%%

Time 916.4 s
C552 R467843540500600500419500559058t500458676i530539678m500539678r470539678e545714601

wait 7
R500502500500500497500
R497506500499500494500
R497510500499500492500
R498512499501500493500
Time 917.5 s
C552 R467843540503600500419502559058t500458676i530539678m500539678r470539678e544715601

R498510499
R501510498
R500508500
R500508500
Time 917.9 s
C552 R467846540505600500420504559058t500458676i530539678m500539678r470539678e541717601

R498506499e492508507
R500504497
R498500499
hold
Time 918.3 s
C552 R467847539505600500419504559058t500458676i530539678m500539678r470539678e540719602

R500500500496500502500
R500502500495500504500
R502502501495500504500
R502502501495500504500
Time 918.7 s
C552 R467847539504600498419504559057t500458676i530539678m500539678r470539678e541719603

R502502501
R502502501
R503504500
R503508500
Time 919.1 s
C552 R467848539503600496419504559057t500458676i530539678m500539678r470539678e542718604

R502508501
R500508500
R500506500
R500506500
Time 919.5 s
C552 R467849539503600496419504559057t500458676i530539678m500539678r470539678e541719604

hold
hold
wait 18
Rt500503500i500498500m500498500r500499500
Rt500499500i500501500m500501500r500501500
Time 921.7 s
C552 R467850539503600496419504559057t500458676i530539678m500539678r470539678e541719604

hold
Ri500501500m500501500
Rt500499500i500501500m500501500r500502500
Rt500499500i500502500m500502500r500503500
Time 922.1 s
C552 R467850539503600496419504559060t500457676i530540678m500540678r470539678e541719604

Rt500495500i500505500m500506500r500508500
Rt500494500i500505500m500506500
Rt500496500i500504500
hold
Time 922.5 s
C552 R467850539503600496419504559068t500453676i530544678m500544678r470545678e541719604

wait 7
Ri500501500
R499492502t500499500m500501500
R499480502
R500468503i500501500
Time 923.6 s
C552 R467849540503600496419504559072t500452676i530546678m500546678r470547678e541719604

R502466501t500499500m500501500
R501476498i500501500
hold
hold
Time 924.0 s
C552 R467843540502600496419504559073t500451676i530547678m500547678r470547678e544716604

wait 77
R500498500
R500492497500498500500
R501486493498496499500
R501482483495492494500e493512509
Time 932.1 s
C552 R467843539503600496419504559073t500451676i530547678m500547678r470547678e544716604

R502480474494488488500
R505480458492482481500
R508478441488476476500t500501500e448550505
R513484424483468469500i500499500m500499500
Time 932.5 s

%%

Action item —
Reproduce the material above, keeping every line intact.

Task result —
Time 916.4 s
C552 R467843540500600500419500559058t500458676i530539678m500539678r470539678e545714601

wait 7
R500502500500500497500
R497506500499500494500
R497510500499500492500
R498512499501500493500
Time 917.5 s
C552 R467843540503600500419502559058t500458676i530539678m500539678r470539678e544715601

R498510499
R501510498
R500508500
R500508500
Time 917.9 s
C552 R467846540505600500420504559058t500458676i530539678m500539678r470539678e541717601

R498506499e492508507
R500504497
R498500499
hold
Time 918.3 s
C552 R467847539505600500419504559058t500458676i530539678m500539678r470539678e540719602

R500500500496500502500
R500502500495500504500
R502502501495500504500
R502502501495500504500
Time 918.7 s
C552 R467847539504600498419504559057t500458676i530539678m500539678r470539678e541719603

R502502501
R502502501
R503504500
R503508500
Time 919.1 s
C552 R467848539503600496419504559057t500458676i530539678m500539678r470539678e542718604

R502508501
R500508500
R500506500
R500506500
Time 919.5 s
C552 R467849539503600496419504559057t500458676i530539678m500539678r470539678e541719604

hold
hold
wait 18
Rt500503500i500498500m500498500r500499500
Rt500499500i500501500m500501500r500501500
Time 921.7 s
C552 R467850539503600496419504559057t500458676i530539678m500539678r470539678e541719604

hold
Ri500501500m500501500
Rt500499500i500501500m500501500r500502500
Rt500499500i500502500m500502500r500503500
Time 922.1 s
C552 R467850539503600496419504559060t500457676i530540678m500540678r470539678e541719604

Rt500495500i500505500m500506500r500508500
Rt500494500i500505500m500506500
Rt500496500i500504500
hold
Time 922.5 s
C552 R467850539503600496419504559068t500453676i530544678m500544678r470545678e541719604

wait 7
Ri500501500
R499492502t500499500m500501500
R499480502
R500468503i500501500
Time 923.6 s
C552 R467849540503600496419504559072t500452676i530546678m500546678r470547678e541719604

R502466501t500499500m500501500
R501476498i500501500
hold
hold
Time 924.0 s
C552 R467843540502600496419504559073t500451676i530547678m500547678r470547678e544716604

wait 77
R500498500
R500492497500498500500
R501486493498496499500
R501482483495492494500e493512509
Time 932.1 s
C552 R467843539503600496419504559073t500451676i530547678m500547678r470547678e544716604

R502480474494488488500
R505480458492482481500
R508478441488476476500t500501500e448550505
R513484424483468469500i500499500m500499500
Time 932.5 s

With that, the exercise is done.